Intervention de Vincent Monadé

Commission de la culture, de l'éducation et de la communication — Réunion du 3 décembre 2013 : 1ère réunion
Audition de M. Vincent Monadé président du centre national du livre cnl

Vincent Monadé :

S'agissant du réseau Chapitre, nous avons finalisé cinq dossiers sur 55 et comptons des repreneurs potentiels pour quatre à cinq librairies. Le groupe Gallimard se déclare fortement intéressé par une librairie à Nancy. Le groupe Albin Michel réfléchit à son intervention, ce qui constituerait pour lui une nouveauté. J'ai appris aujourd'hui que la Fnac pourrait détenir quelques magasins en franchise. Mais nous manquons globalement de repreneurs pour les librairies. Ce constat s'amplifiera lorsqu'il s'agira de remplacer la génération de libraires issus de la loi Lang. Nous avons donc un véritable problème et le fait de dire que ce métier va mal n'aide pas à susciter des vocations.

Sans vouloir être désagréable avec l'actionnaire américain de Chapitre, je pense que l'on nous force un peu la main en nous poussant à reprendre des magasins, sans étudier réellement les dossiers, de façon à éviter un plan social global qui lui coûterait très cher. Alors que de très grandes librairies vont entrer progressivement en cession - Sauramps à Montpellier, Ombres blanches à Toulouse, Folie d'encre à Montreuil - nous ne pouvons épuiser nos fonds à sauver l'ensemble des librairies du réseau Chapitre. Si nous étions allés au bout d'une procédure de liquidation ordinaire, les magasins auraient été repris projet par projet. Dans le cas présent, on tente de nous influencer, au nom de la défense de la librairie indépendante, argument auquel je ne peux croire. C'est, en effet, précisément parce que le groupe Chapitre a cessé de faire de ses librairies des librairies indépendantes qu'il est aujourd'hui en cessation d'activité : il a centralisé les commandes et fait exactement ce qu'il ne fallait pas faire.

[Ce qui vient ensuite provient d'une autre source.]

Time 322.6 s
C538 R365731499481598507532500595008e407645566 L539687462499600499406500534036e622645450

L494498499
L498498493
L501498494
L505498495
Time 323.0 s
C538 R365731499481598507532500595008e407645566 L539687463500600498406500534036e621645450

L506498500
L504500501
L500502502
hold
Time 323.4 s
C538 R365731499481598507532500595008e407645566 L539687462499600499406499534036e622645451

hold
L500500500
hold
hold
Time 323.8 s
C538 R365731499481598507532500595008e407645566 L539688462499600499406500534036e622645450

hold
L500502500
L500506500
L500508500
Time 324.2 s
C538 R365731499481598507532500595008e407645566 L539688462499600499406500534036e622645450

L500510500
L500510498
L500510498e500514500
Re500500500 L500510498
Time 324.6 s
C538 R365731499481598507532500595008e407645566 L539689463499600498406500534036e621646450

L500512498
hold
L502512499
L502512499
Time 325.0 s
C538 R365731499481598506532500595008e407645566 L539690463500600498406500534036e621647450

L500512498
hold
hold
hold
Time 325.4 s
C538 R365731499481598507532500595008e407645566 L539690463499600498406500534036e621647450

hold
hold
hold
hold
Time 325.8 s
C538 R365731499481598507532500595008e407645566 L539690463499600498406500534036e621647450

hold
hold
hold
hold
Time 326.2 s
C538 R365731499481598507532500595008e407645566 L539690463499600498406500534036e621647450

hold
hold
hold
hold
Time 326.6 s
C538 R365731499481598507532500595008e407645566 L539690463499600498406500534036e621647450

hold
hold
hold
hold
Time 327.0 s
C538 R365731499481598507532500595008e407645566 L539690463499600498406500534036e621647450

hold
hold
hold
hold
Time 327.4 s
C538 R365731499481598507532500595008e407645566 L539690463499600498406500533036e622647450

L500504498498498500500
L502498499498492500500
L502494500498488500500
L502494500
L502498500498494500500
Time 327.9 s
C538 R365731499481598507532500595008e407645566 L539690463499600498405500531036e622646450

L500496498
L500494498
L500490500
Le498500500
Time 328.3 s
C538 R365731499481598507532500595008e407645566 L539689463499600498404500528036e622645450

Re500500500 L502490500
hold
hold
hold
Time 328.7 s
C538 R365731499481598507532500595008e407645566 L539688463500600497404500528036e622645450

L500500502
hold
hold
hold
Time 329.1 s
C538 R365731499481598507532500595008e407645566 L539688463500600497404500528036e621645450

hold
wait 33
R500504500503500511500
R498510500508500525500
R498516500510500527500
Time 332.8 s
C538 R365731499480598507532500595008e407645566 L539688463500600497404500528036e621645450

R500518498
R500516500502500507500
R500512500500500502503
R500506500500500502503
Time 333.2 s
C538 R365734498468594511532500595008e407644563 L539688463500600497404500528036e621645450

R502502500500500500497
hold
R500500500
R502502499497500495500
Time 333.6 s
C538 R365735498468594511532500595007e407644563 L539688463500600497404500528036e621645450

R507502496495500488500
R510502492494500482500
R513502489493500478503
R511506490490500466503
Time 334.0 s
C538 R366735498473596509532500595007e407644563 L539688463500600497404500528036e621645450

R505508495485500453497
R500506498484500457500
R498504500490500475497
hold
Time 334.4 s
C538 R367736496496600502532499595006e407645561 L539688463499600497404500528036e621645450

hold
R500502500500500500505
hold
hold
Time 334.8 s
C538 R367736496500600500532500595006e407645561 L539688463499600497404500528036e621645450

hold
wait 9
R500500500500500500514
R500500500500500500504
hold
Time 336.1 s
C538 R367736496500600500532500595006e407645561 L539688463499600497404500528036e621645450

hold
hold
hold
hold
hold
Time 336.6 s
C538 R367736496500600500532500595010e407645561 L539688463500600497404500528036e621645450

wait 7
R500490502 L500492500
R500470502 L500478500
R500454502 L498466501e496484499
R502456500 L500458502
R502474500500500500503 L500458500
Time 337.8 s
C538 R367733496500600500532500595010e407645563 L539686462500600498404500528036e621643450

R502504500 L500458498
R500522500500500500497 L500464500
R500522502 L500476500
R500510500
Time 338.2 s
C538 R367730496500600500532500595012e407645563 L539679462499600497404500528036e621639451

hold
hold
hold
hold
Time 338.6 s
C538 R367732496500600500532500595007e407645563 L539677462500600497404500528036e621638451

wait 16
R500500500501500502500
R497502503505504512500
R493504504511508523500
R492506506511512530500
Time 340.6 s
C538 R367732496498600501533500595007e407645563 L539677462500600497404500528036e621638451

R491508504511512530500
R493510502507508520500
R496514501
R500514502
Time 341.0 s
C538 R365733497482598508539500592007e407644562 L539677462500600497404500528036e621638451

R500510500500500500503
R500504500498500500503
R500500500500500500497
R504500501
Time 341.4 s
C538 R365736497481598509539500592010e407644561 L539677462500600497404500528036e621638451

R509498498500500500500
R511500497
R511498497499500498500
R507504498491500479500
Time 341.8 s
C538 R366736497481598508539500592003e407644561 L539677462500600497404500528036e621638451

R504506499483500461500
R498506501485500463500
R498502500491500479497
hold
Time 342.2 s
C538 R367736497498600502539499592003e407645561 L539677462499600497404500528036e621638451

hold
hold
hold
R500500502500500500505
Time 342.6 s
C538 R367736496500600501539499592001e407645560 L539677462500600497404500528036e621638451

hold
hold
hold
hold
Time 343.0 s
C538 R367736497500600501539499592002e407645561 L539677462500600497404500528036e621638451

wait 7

Ceci a déjà conduit Virgin à l'échec et y entraînera demain tous ceux qui fonctionnent ainsi.

Une librairie n'est viable que si le libraire affiche une sélection claire, prend des risques, des positions littéraires, quelles qu'elles soient, générant ainsi des commandes différenciées. Il n'existe pas de contre-exemple à ce fonctionnement.

Le groupe Chapitre a beau jeu de dire qu'il veut défendre la librairie, alors qu'il souhaite surtout éviter des coûts supplémentaires à l'actionnaire. Je peux certes le comprendre : France Loisirs, notamment, qui fait partie du même groupe, a déjà beaucoup soutenu les librairies Chapitre. La situation n'en n'est pas moins préoccupante : il ne faudrait pas que nous soyons poussés à soutenir des projets qui ne reculeraient que de huit mois une fermeture inéluctable.

Quant à la question du label LiR, le critère essentiel est celui du personnel, qui doit représenter 12,5 % des charges. C'est un critère vital pour les grandes librairies. Il convient de le maintenir, voire le renforcer pour celles-ci, de façon qu'elles recrutent et paient leurs salariés dans un marché très contraint. Beaucoup de vendeurs de grandes librairies possèdent des masters et ne gagnent sans doute pas ce qu'ils pourraient gagner en exerçant d'autres professions.

Pour les petites librairies, en revanche, il est évident qu'il faut assouplir ces critères. Nous avons commencé à le faire. Un libraire qui travaille seul avec un apprenti, qui ne se salarie pas toujours, n'est pas éligible, alors que son travail est parfois exceptionnel. J'ai donc l'intention de proposer une réforme du label - qui ne dépend pas que de moi - en fonction du chiffre d'affaires : si la librairie est petite, elle pourra obtenir le label, même si elle ne répond pas au critère relatif au personnel.